One o' them "Graphical Novels" the kids're all excited about these days

Today I finished Charles Burns' "Black Hole," which is one of the biggest things to hit the comics world in a while - everybody's been reading it and everybody's been talking about it. And now I see why. This book is great - totally engrossing (with a definite emphasis on the "gross") from start to finish.

I will say that the narrative is perhaps a little clunky, and kind of falls apart at the end...but it's not really a story-driven work. It's much more about character, setting and mood. And that, my friends, is all quite masterfully handled.

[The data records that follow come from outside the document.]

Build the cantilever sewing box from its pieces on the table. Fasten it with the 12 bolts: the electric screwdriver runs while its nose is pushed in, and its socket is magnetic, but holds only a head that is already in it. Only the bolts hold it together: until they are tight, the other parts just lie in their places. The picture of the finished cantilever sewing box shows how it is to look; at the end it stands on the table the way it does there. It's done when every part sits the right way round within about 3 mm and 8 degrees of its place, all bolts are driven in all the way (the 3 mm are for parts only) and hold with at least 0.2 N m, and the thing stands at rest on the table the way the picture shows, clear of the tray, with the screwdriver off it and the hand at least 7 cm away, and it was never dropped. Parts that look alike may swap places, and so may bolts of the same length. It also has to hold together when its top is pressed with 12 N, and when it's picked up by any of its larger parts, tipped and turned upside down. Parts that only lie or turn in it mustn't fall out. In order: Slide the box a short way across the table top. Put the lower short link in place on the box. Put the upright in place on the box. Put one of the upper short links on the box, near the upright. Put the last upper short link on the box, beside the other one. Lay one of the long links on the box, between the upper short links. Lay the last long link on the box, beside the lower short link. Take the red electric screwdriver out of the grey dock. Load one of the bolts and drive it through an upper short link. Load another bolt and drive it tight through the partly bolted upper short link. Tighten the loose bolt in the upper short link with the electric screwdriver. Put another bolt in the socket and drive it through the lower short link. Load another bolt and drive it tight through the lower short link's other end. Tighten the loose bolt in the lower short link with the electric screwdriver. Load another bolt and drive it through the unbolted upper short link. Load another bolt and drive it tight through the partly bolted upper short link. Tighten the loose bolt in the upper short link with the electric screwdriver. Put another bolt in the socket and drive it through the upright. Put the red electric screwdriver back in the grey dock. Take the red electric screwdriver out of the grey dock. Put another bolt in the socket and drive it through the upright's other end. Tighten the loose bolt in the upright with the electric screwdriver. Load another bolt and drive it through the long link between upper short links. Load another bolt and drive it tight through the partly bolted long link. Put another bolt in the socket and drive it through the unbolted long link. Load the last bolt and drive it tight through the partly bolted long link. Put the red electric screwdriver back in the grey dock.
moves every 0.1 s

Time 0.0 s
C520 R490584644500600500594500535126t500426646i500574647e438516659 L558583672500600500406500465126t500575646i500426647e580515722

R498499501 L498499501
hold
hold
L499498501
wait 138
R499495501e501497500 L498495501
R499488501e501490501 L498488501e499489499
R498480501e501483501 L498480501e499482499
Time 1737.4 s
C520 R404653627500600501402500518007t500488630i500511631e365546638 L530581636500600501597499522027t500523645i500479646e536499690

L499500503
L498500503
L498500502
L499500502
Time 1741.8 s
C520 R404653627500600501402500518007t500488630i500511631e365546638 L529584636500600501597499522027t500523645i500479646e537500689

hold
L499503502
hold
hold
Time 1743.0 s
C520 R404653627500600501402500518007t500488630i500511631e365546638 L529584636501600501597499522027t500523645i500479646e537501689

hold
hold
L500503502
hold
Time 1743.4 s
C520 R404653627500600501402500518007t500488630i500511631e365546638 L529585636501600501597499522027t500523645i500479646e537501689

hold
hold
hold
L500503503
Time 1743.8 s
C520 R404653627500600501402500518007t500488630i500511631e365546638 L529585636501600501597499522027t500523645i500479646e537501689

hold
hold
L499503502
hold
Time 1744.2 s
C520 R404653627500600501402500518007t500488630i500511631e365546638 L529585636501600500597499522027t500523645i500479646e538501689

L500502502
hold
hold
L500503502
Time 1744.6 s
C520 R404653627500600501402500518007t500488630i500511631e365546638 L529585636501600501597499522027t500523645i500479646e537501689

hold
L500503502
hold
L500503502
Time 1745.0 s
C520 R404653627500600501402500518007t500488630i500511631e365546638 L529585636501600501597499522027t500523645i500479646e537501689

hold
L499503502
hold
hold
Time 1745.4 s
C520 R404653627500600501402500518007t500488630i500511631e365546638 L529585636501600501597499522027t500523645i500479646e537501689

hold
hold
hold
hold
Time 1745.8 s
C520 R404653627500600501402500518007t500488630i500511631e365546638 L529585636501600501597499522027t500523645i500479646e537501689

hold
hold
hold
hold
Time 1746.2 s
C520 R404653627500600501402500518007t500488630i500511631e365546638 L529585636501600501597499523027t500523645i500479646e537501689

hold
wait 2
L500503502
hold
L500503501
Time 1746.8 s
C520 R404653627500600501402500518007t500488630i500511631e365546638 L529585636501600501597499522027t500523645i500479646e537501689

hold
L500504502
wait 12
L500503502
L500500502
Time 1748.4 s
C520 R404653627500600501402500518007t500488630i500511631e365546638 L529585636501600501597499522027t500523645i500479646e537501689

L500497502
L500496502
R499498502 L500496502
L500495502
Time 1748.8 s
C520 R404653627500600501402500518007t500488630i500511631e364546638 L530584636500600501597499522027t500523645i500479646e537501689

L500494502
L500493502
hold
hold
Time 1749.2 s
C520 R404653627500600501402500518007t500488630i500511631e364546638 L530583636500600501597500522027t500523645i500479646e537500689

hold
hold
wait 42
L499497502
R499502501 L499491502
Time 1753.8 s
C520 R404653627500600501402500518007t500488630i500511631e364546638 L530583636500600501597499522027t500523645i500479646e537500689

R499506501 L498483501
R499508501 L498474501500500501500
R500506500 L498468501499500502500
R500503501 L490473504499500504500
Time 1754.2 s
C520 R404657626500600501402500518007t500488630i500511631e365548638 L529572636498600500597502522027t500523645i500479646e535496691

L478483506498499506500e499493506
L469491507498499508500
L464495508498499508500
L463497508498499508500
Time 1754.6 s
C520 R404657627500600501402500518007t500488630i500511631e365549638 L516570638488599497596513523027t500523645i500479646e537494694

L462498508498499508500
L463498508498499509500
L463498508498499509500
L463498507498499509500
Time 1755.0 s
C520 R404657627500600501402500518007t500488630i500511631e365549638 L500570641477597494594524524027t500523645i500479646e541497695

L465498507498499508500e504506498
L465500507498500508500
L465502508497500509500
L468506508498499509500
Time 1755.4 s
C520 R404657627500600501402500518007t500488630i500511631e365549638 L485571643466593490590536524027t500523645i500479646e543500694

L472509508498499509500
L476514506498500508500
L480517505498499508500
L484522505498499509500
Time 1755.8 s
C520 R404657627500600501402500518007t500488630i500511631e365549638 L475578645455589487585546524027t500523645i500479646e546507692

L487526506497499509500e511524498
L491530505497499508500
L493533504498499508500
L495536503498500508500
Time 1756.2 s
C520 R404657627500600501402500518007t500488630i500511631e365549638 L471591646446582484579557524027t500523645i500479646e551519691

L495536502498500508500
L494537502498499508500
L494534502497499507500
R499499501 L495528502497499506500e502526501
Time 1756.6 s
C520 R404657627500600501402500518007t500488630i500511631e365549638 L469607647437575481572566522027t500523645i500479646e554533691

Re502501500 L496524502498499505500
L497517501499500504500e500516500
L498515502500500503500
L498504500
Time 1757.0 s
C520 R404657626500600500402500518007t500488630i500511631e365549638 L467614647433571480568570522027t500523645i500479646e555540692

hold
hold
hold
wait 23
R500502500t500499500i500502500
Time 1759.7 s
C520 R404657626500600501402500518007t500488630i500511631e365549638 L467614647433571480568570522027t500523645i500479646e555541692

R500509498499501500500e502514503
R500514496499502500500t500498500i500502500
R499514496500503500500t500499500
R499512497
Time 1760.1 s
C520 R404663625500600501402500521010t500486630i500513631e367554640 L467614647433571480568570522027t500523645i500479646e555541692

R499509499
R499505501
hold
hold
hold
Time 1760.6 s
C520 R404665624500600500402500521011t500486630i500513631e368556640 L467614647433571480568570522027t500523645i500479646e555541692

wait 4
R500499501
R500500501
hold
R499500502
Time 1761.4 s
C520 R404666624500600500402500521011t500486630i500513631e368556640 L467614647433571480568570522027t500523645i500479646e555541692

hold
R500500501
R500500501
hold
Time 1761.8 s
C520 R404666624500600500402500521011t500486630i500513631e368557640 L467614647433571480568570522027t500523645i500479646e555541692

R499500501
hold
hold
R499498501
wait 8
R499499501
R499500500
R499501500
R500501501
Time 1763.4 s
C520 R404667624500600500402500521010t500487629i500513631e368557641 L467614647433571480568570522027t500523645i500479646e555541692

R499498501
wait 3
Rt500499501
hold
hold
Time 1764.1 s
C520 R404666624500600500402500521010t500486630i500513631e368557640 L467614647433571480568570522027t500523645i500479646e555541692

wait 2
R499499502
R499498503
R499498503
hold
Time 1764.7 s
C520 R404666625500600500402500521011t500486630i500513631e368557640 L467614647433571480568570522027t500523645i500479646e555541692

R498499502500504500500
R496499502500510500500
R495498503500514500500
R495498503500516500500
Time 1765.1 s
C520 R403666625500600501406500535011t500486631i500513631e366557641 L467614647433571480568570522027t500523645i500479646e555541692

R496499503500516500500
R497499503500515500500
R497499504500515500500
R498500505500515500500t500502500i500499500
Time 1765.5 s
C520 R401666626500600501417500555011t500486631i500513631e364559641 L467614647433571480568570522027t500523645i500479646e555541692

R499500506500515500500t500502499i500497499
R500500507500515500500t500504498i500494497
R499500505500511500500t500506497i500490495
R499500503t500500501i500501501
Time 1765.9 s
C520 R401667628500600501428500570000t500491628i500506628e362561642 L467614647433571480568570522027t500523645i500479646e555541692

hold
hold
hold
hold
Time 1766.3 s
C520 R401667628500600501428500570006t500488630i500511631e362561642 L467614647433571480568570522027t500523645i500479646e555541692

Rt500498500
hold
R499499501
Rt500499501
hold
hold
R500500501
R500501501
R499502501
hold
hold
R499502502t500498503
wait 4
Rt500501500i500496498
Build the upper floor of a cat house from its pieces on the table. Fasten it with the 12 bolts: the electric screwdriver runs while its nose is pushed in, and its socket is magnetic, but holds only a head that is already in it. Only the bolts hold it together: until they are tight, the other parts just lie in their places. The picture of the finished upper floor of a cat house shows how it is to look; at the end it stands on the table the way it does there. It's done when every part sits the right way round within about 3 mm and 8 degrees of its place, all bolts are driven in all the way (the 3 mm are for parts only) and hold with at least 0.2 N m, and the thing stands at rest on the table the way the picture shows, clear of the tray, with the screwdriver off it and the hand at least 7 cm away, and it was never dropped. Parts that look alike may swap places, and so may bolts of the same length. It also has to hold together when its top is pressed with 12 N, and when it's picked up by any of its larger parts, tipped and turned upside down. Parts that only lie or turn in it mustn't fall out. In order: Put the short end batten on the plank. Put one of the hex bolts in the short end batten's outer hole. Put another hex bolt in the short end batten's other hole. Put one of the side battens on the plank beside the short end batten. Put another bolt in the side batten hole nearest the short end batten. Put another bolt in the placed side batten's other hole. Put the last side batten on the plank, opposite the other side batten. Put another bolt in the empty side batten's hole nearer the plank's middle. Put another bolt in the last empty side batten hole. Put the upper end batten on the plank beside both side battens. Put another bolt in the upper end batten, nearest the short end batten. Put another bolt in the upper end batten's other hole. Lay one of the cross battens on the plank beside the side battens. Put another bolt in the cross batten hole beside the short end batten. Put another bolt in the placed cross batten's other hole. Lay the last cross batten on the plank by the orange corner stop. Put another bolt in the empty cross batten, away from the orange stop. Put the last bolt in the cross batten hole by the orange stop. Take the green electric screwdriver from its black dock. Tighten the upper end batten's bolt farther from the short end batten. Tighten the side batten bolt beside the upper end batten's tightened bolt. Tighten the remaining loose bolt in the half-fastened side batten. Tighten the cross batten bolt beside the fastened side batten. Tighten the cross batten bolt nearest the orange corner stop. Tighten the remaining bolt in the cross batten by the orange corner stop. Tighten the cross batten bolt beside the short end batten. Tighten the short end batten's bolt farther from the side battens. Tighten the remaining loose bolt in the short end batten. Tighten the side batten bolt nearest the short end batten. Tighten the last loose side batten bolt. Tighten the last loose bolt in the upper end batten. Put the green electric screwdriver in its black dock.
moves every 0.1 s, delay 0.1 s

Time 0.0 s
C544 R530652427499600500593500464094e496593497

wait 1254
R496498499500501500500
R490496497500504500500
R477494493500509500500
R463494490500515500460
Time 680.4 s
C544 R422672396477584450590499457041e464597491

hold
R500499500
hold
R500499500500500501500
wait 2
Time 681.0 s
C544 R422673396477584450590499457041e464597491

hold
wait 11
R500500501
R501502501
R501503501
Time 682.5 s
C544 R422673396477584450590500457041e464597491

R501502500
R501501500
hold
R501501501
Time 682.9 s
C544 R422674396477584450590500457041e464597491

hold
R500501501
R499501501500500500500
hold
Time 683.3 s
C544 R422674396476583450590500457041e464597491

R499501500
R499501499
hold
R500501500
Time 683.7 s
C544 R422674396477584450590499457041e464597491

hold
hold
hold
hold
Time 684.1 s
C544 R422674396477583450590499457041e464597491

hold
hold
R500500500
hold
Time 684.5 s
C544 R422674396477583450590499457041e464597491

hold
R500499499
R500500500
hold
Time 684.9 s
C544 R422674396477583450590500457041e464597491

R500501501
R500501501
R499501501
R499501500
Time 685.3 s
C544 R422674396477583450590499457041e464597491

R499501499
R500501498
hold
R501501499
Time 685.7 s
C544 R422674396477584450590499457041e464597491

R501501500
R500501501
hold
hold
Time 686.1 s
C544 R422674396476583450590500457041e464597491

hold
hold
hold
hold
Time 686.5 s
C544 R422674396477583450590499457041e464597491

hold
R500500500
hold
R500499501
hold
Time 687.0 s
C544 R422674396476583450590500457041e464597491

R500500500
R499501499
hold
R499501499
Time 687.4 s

First off, the art...well, it's simply gorgeous. And my cardinal rule of comics is this: If the art's no good, the comic is no good (though my standards of what constitutes "good art" are pretty broad). It's all very dark - Burns must go through black india ink by the bucket. But at the same time, his lines are very clean. Every lock of hair and every shadow has crisp, well-defined edges. His characters have a simple, cartoony look, but are very expressive. It's sort of a "Sin City" Frank Miller meets Tom Tomorrow look, overall - though I suppose that sells Burns' wonderful eye for fine detail short. Every panel is worth examination. And he doesn't shy away from the graphic and disturbing images that his story requires.

It's remarkable how well Burns both evokes the exact era in which his story is set (the mid-'70s, "when it wasn't exactly cool to be a hippie anymore, but Bowie was still just a little too weird," to quote from the dustjacket), and creates a timeless quality as well with the overall mood. He captures perfectly the way what's cool for high schoolers can shift from day to day, and the way that every teenager, from the freaks & geeks (to borrow a phrase) to the cool kids feels alienated, isolated and misunderstood...and how every teenager can go out of their way to make others feel it, too.

I loved it, and it'll probably only be a couple of days before I start reading it all over again. Comic books like this are rare, wonderful treats, worthy of reading and rereading over and over, worthy of close inspection and intense discussion.